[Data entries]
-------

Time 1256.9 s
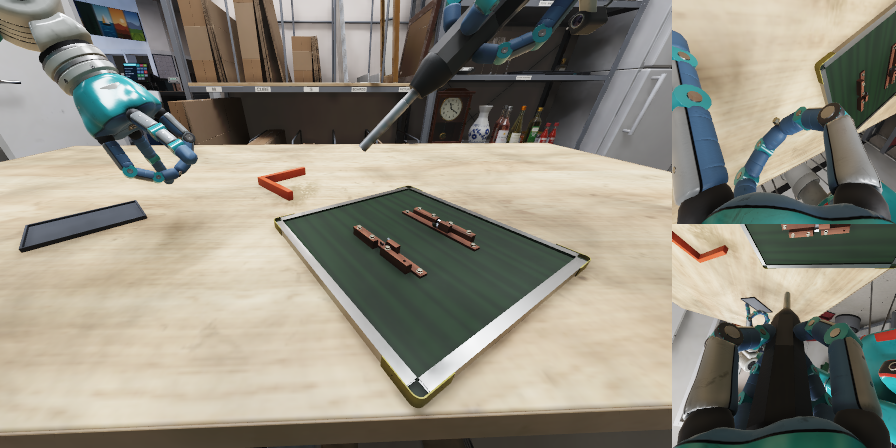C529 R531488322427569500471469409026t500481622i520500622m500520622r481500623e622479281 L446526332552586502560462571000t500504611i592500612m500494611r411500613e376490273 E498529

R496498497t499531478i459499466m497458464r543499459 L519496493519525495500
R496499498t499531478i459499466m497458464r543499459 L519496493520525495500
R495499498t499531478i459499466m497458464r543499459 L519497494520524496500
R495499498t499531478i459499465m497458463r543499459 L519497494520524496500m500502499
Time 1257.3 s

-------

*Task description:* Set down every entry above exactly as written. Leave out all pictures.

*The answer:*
Time 1256.9 s
C529 R531488322427569500471469409026t500481622i520500622m500520622r481500623e622479281 L446526332552586502560462571000t500504611i592500612m500494611r411500613e376490273 E498529

R496498497t499531478i459499466m497458464r543499459 L519496493519525495500
R496499498t499531478i459499466m497458464r543499459 L519496493520525495500
R495499498t499531478i459499466m497458464r543499459 L519497494520524496500
R495499498t499531478i459499465m497458463r543499459 L519497494520524496500m500502499
Time 1257.3 s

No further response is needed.